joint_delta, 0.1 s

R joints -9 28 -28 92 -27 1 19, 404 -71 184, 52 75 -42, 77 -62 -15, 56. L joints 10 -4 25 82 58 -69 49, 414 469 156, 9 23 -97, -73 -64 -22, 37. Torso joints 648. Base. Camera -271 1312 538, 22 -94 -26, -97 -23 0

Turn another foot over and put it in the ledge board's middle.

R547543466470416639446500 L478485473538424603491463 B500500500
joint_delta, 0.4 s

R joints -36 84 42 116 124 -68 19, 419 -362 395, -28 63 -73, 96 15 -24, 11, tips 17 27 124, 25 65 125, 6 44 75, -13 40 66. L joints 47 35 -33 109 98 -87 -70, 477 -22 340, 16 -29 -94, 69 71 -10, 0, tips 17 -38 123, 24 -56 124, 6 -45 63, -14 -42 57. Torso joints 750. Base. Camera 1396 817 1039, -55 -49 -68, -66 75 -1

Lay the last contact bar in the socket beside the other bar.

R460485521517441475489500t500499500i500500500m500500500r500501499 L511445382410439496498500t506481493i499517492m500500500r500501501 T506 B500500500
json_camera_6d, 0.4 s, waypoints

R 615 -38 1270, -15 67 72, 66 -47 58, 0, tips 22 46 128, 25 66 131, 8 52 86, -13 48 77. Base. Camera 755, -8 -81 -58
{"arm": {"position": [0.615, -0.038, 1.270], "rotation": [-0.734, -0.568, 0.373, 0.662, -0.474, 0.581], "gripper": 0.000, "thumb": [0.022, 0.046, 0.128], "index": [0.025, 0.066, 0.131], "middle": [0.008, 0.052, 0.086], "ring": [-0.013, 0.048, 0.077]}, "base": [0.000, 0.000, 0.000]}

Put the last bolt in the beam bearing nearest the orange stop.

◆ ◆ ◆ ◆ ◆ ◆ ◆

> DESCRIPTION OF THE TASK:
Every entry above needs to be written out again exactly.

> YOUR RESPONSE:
joint_delta, 0.1 s

R joints -9 28 -28 92 -27 1 19, 404 -71 184, 52 75 -42, 77 -62 -15, 56. L joints 10 -4 25 82 58 -69 49, 414 469 156, 9 23 -97, -73 -64 -22, 37. Torso joints 648. Base. Camera -271 1312 538, 22 -94 -26, -97 -23 0

Turn another foot over and put it in the ledge board's middle.

R547543466470416639446500 L478485473538424603491463 B500500500
joint_delta, 0.4 s

R joints -36 84 42 116 124 -68 19, 419 -362 395, -28 63 -73, 96 15 -24, 11, tips 17 27 124, 25 65 125, 6 44 75, -13 40 66. L joints 47 35 -33 109 98 -87 -70, 477 -22 340, 16 -29 -94, 69 71 -10, 0, tips 17 -38 123, 24 -56 124, 6 -45 63, -14 -42 57. Torso joints 750. Base. Camera 1396 817 1039, -55 -49 -68, -66 75 -1

Lay the last contact bar in the socket beside the other bar.

R460485521517441475489500t500499500i500500500m500500500r500501499 L511445382410439496498500t506481493i499517492m500500500r500501501 T506 B500500500
json_camera_6d, 0.4 s, waypoints

R 615 -38 1270, -15 67 72, 66 -47 58, 0, tips 22 46 128, 25 66 131, 8 52 86, -13 48 77. Base. Camera 755, -8 -81 -58
{"arm": {"position": [0.615, -0.038, 1.270], "rotation": [-0.734, -0.568, 0.373, 0.662, -0.474, 0.581], "gripper": 0.000, "thumb": [0.022, 0.046, 0.128], "index": [0.025, 0.066, 0.131], "middle": [0.008, 0.052, 0.086], "ring": [-0.013, 0.048, 0.077]}, "base": [0.000, 0.000, 0.000]}

Put the last bolt in the beam bearing nearest the orange stop.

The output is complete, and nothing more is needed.